India imports around 80% of its oil requirements, and is therefore extremely vulnerable to volatile swings in global oil prices. India’s imports of crude oil (HS Code 2709) from Iran were valued at US$ 10.93 billion during April-January, 2018-19, growing by 21.7% over the entire fiscal year 2017-18. Iran accounted for a significant 11.25% of India’s imports by value during the period. Iran has given India more favourable credit terms of 60 days, lower prices and the benefit of rupee trade, making complete replacement of Iranian oil a difficult proposition for India. Venezuela is another major supplier to India with imports of oil valued at US$ 6.23 billion in April-January, 2018-19, but state-owned Petrуleos de Venezuela SA is also facing US sanctions.
Moreover, the likely increase in international prices makes it even tougher. Every dollar increase in crude prices raises India’s oil import costs by Rs 10,700 crore per annum, according to estimates. Crude oil imports during April-January 2018-19 reached US$ 97.21 billion, compared to US$ 87.37 billion for the entire fiscal year 2017-18.

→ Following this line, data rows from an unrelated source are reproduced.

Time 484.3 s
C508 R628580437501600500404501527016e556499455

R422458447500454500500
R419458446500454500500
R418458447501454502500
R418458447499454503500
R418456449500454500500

The decision by the US also coincides with the supply cuts being made by OPEC nations since the beginning of the year. While Saudi Arabia may have the capacity to replace Iran’s supplies completely, it may be hard to mitigate the supply risk from Venezuela and Libya. Saudi Arabia is not expected to embark on a production increase immediately. It had increased production by a million barrels a day between April and November 2018 at the behest of the US after the latter pulled out of the Iran nuclear deal. However, US unexpectedly announced the sanction waivers, which may compel Saudi Arabia to adopt a once bitten, twice shy approach. Moreover, Saudi Arabia has to consider its commitments to its OPEC partners before deciding on its approach.
This complicated geopolitical situation highlights the costs of India’s unsustainable dependence on oil imports once again. Hydrocarbon exports are expected to reach US$ 300-500 billion per annum by 2030. India needs to look at further diversification of its oil import basket, and secure other options like rupee trading and barters with oil exporting countries to the extent possible. It is equally critical for India to migrate to alternate sources of fuel and improve its domestic production/refining capacity in the long run. It is notable that India is estimated to have proven reserves of 206 billion barrels of oil, out of which only 67 billion barrels have been successfully recovered.